There's one more practical detail: the capacity factor. Since we can't predict exactly how many tokens will route to each expert, we pre-allocate a buffer for each expert:

expert_capacity = int((tokens_per_batch / num_experts) * capacity_factor)
# capacity_factor = 1.0:  exact fair share (any imbalance drops tokens)
# capacity_factor = 1.25: 25% slack (the typical choice)

When an expert's buffer overflows, excess tokens are dropped — they skip the MoE layer entirely and pass through via the residual connection only. It's a graceful degradation: the token misses one layer's processing but doesn't break the model.

Building the Complete MoE Layer

Now we assemble everything into a single class. Each expert is a SwiGLU FFN — exactly the same architecture we built before, just with smaller dimensions. The router picks top-k experts per token, the experts process their assigned tokens, and the outputs get weighted and combined.

def silu(x):
    """SiLU/Swish activation: x * sigmoid(x)"""
    return x * (1.0 / (1.0 + np.exp(-x)))

class SwiGLUExpert:
    """A single SwiGLU FFN expert (from the FFN post)."""

    def __init__(self, d_model, d_ff):
        scale = np.sqrt(2.0 / d_model)
        self.w_gate = np.random.randn(d_model, d_ff) * scale
        self.w_up   = np.random.randn(d_model, d_ff) * scale
        self.w_down = np.random.randn(d_ff, d_model) * scale

    def __call__(self, x):
        gate = silu(x @ self.w_gate)  # (tokens, d_ff)
        up   = x @ self.w_up          # (tokens, d_ff)
        return (gate * up) @ self.w_down  # (tokens, d_model)

    def param_count(self):
        return sum(w.size for w in [self.w_gate, self.w_up, self.w_down])

Now the main event — the complete MoE layer:

class MoELayer:
    """Mixture of Experts layer that replaces a dense FFN."""

    def __init__(self, d_model, d_ff, num_experts=8, top_k=2, alpha=0.01):
        self.num_experts = num_experts
        self.top_k = top_k
        self.alpha = alpha
        self.aux_loss = 0.0  # stored after each forward pass

        # N independent SwiGLU experts
        self.experts = [SwiGLUExpert(d_model, d_ff) for _ in range(num_experts)]

        # Learned router: d_model -> num_experts
        scale = np.sqrt(2.0 / d_model)
        self.W_gate = np.random.randn(d_model, num_experts) * scale

    def __call__(self, x):
        """
        x: (seq_len, d_model) — input from attention + residual + norm
        Returns: (seq_len, d_model) — MoE output
        """
        seq_len, d_model = x.shape

        # Step 1: Router produces probability distribution over experts
        logits = x @ self.W_gate                        # (seq_len, num_experts)
        router_probs = softmax(logits, axis=-1)         # (seq_len, num_experts)

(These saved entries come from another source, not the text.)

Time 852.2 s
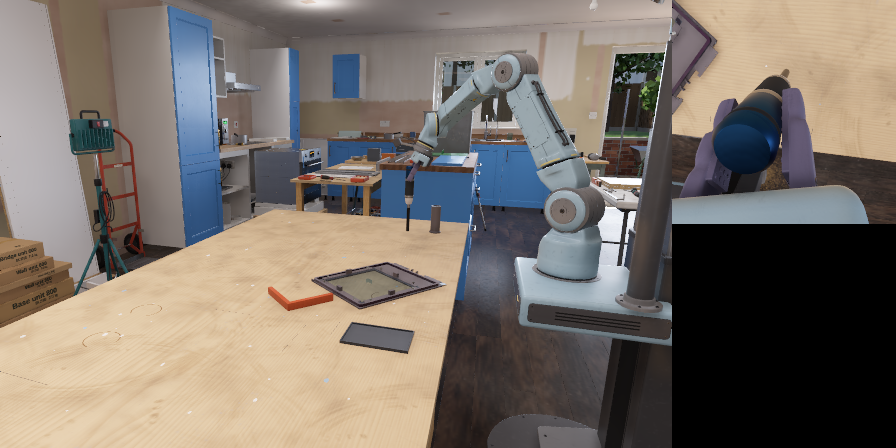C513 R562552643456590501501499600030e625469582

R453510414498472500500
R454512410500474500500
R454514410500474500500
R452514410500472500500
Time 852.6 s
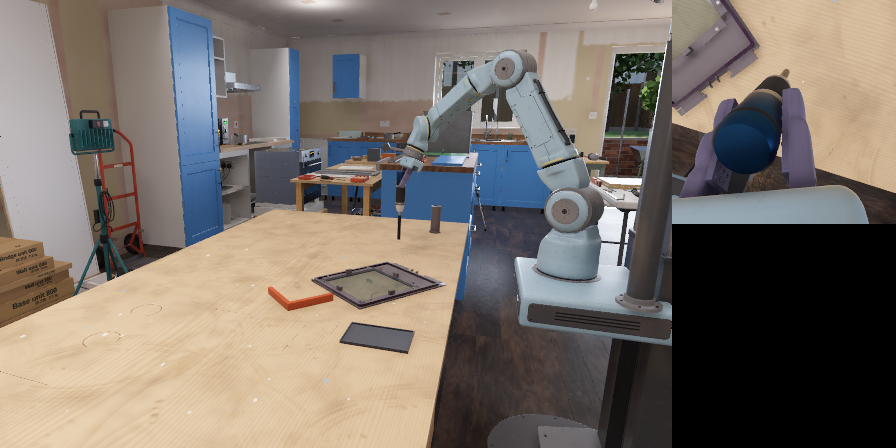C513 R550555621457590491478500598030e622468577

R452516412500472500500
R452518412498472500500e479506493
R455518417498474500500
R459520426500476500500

        # Step 2: Top-k expert selection per token
        top_k_idx = np.argpartition(
            -router_probs, self.top_k, axis=-1
        )[:, :self.top_k]                               # (seq_len, top_k)
        top_k_probs = np.take_along_axis(
            router_probs, top_k_idx, axis=-1
        )                                               # (seq_len, top_k)
        top_k_weights = top_k_probs / top_k_probs.sum(
            axis=-1, keepdims=True
        )                                               # (seq_len, top_k) — renormalized

        # Step 3: Dispatch tokens to experts and combine outputs
        output = np.zeros_like(x)                       # (seq_len, d_model)
        for k in range(self.top_k):
            expert_indices = top_k_idx[:, k]            # (seq_len,) — which expert
            weights = top_k_weights[:, k]               # (seq_len,) — how much weight

            for e in range(self.num_experts):
                # Find tokens assigned to this expert at rank k
                mask = (expert_indices == e)
                if not np.any(mask):
                    continue

                tokens_for_expert = x[mask]             # (n_tokens, d_model)
                expert_out = self.experts[e](tokens_for_expert)  # (n_tokens, d_model)
                output[mask] += weights[mask, None] * expert_out  # weighted contribution

        # Step 4: Compute auxiliary load-balancing loss
        primary = top_k_idx[:, 0]
        f = np.array([np.sum(primary == e) / seq_len
                       for e in range(self.num_experts)])
        P = router_probs.mean(axis=0)
        self.aux_loss = self.alpha * self.num_experts * np.sum(f * P)

        return output                                   # (seq_len, d_model)

    def param_count(self):
        expert_params = sum(e.param_count() for e in self.experts)
        router_params = self.W_gate.size
        return expert_params + router_params

Let's verify it works and compare parameter counts:

np.random.seed(42)
d_model = 64
d_ff = 172  # same as our transformer capstone

# Dense FFN: one big SwiGLU
dense_ffn = SwiGLUExpert(d_model, d_ff)

# MoE: 8 experts, each with the SAME d_ff, top-2 routing
moe = MoELayer(d_model, d_ff, num_experts=8, top_k=2)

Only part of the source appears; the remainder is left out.